Francia Marquez Camilo Erasso/Long Visual Press/Getty Images
Vestida com um tecido afro colorido, com seu cabelo crespo, sapato baixo e adornada por búzios, Francia manifestava uma presença tranquila sem medo de tratar de qualquer tema. “Levantamos nossa voz e dizemos ao patriarcado: nossos direitos não se debatem, se defendem.” Era sabido que Gustavo Petro, que liderava nas prévias e segue liderando todas as pesquisas eleitorais, seria o candidato à presidência pelo Pacto. Mas o desempenho de Francia nas urnas no dia 13 de março poderia garantir um ministério relevante ou, no melhor cenário, a vice-presidência. Dez dias depois, no dia 23, Francia foi anunciada como a candidata a vice.
As mulheres que resistem ao machismo e ao racismo precisam estar no poder para promoverem possibilidades de vida, justiça e direitos para todo mundo
No Chile, um homem eleito presidente aos 35 anos de idade é o mais velho — dos únicos com idade mínima para assumir o cargo — de seu grupo político. Forjado no movimento estudantil liderado por feministas, Gustavo Boric compôs um ministério com mais mulheres que homens, declarou um governo feminista e não contemporizou pautas importantes em seu discurso de posse: distribuição e riqueza, garantia de direitos humanos, compromisso com a América Latina, autonomia política internacional sem subordinação a potências, atenção à emergência climática, direitos de pescadores artesanais.
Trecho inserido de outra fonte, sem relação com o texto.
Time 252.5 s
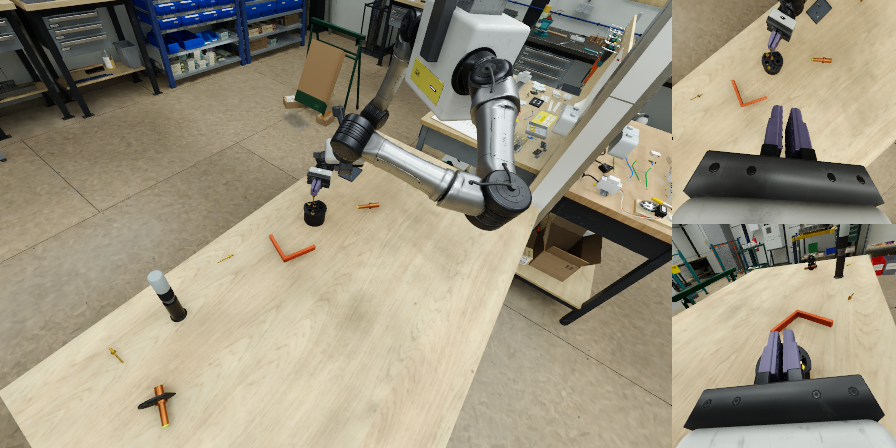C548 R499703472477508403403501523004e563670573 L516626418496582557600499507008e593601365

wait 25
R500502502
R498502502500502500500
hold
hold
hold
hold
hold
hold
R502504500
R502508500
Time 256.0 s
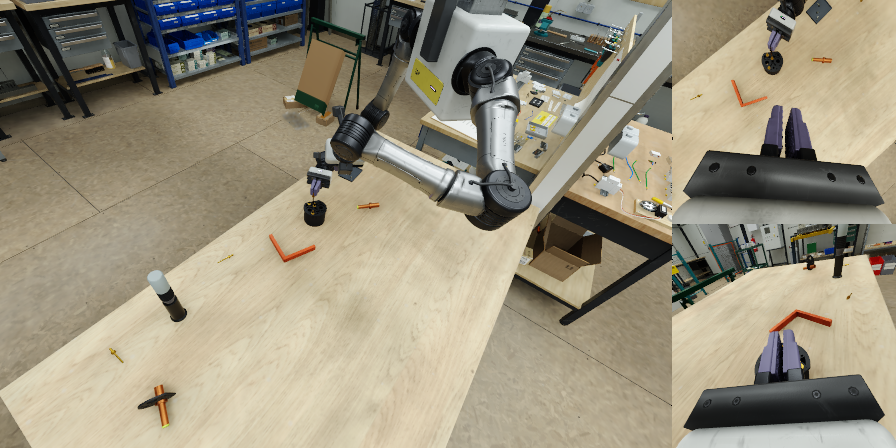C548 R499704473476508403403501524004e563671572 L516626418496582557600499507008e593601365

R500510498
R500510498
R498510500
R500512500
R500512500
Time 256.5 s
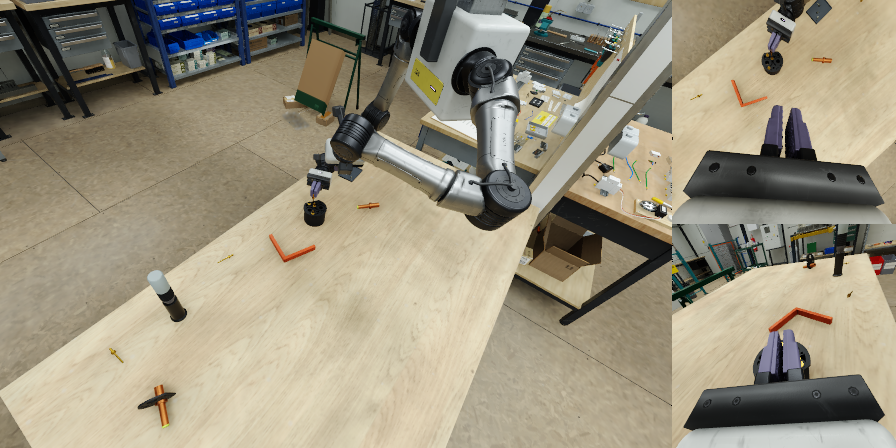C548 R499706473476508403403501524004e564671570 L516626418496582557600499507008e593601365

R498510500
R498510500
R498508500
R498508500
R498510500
“Quero dizer, compatriotas, que vi seus rostos enquanto percorria nosso país: idosos cuja aposentadoria não é suficiente para viver porque alguns decidiram fazer da previdência um negócio. Aqueles que adoecem e suas famílias não têm como pagar os tratamentos. Quantos de vocês falaram conosco, nós nos olhamos nos olhos. As dos estudantes endividados, as dos camponeses sem água por causa da seca e dos saques. Das mulheres que cuidam de seus filhos com autismo que encontro em todos os lugares do Chile. Para seus parentes acamados, para seus bebês indefesos. As das famílias que ainda procuram seus detentos desaparecidos, que não deixaremos de procurar. As das dissidências e diversidades de gênero que foram discriminadas e excluídas por tanto tempo. Aqueles dos artistas que não podem viver do seu trabalho porque a cultura não é suficientemente valorizada no nosso país. Os dos líderes sociais que lutam pelo direito à moradia digna nas populações do Chile. As dos povos nativos despidos de suas terras, mas nunca, nunca de sua história. Os da classe média esgotada, os dos filhos do Sename (Serviço Nacional de Menores), nunca mais, nunca mais, os rostos das zonas mais isoladas do nosso país como Magallanes de onde venho, os de quem vive na miséria esquecida. Com você é o nosso compromisso”, afirmou Boric no Palácio de La Moneda, em Santiago, onde Allende foi visto com vida pela última vez, antes do bombardeio direcionado pelos militares golpistas que abriram caminhos para a ditadura de Pinochet.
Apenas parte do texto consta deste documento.